Problem:
I’d like to optimize the deployment of the content-app, without overloading the system
Expected outcome:
Better understanding of the resource requirements of the content app and recommendations how to scale it
Pulpcore version:
3.21.5
Pulp plugins installed and their versions:
- rpm 3.18.11
- file 1.11.1
- container 2.14.3
- certguard 1.5.5
- ansible 0.15.0
Operating system - distribution and version:
RHEL 8.8
Other relevant data:
Hi!
We’re running Pulpcore 3.21 as part of a Katello 4.7 deployment, which is mostly used to sync RHEL and CentOS RPM repositories and serve them to clients (no containers, no ansible, but a few files are present).
The machine has 16 cores and 32GB RAM, and has been struggling with the API memory leak, which prompted me to also look at the content app. (No need to worry, I don’t think the content app leaks memory, but I still would like to better understand how it uses it).
The content app gets configured with 17(!) workers on that box by the installer:
The number is based on the Gunicorn docs, which recommend 2×CPU+1
while at the same time saying that 4-12 should be enough in most cases.
I’ve been watching the memory usage of that setup in the recent days, and seen it peaking at roughly 4.25GB (= 250MB per worker). When looking closer at the usage changes and correlating them with logs, it seems that when the app serves many RPMs “at the same time” (think of a downstream consumer downloading many packages) the memory usage spikes up, while it falls down when many repodata files are transferred.

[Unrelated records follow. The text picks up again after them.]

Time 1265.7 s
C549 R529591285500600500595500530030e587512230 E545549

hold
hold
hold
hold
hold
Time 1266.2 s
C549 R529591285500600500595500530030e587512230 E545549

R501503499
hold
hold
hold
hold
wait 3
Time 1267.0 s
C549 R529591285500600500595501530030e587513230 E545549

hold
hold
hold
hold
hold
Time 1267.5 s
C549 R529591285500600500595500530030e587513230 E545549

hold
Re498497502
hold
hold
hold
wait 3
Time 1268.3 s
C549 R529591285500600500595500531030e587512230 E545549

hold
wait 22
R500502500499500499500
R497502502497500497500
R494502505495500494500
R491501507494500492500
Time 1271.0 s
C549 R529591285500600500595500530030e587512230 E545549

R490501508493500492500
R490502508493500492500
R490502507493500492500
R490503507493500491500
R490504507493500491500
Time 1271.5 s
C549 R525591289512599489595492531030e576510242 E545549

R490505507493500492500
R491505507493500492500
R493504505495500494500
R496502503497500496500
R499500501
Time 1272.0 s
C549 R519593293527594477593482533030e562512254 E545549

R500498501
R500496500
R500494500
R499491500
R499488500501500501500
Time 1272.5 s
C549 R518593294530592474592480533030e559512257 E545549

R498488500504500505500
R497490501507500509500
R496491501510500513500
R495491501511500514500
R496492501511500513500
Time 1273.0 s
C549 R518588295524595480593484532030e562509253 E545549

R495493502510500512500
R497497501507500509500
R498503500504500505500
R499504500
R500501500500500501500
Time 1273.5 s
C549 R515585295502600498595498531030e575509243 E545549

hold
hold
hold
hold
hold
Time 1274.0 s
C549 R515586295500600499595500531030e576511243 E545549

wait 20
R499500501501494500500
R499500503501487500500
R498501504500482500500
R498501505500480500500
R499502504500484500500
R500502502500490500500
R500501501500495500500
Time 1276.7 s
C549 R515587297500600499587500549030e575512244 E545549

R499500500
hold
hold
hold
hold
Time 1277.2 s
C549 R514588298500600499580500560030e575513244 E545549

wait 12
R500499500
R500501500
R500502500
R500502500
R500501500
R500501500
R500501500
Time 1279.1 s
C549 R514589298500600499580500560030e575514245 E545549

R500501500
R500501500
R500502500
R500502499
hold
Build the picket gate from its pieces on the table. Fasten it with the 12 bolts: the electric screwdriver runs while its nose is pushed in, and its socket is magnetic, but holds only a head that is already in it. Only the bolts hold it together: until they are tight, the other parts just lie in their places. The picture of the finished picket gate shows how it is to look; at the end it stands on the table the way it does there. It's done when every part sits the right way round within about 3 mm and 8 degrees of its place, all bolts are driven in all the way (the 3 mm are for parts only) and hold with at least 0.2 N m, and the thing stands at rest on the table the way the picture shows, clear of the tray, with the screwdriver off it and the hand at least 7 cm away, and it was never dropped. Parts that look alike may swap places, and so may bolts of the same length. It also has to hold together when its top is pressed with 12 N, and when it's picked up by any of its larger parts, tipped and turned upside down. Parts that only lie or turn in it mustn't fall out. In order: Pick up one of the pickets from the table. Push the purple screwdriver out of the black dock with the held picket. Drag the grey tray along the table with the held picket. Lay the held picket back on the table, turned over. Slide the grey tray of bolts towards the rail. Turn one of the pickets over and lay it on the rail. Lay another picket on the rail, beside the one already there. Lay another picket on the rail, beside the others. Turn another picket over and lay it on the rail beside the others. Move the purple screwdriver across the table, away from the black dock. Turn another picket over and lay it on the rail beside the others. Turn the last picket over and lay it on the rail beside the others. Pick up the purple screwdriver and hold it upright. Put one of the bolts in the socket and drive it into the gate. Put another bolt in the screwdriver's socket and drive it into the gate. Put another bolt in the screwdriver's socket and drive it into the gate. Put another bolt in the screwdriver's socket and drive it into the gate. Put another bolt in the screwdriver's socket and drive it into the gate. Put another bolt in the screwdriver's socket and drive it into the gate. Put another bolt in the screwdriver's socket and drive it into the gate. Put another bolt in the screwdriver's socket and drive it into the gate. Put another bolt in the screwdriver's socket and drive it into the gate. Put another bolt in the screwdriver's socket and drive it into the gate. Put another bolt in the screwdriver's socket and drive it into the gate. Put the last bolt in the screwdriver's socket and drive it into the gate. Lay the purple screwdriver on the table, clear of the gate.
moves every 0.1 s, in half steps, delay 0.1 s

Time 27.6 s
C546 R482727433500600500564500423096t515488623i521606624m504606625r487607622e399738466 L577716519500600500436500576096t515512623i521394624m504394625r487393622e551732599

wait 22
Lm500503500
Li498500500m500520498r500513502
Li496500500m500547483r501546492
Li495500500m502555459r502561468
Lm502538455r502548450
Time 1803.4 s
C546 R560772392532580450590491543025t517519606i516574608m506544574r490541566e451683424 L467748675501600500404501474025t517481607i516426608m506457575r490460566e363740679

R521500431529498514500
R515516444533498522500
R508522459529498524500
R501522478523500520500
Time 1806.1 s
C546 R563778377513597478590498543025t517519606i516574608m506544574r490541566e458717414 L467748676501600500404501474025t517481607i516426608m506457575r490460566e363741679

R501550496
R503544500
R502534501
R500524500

With that observation in mind, I came to the following questions:
- Should that setup run with fewer wokers? My gut feeling is to half the number and see how it works out?
- Should we apply the same “max requests” recycling as we do with API workers? Probably at different limits then (max 500, jitter 50?)…
- The grow/shrink timing above hints that the memory is “recycled” when a new (smaller) file is served and not when the big file finished transferring. Can we improve this behaviour?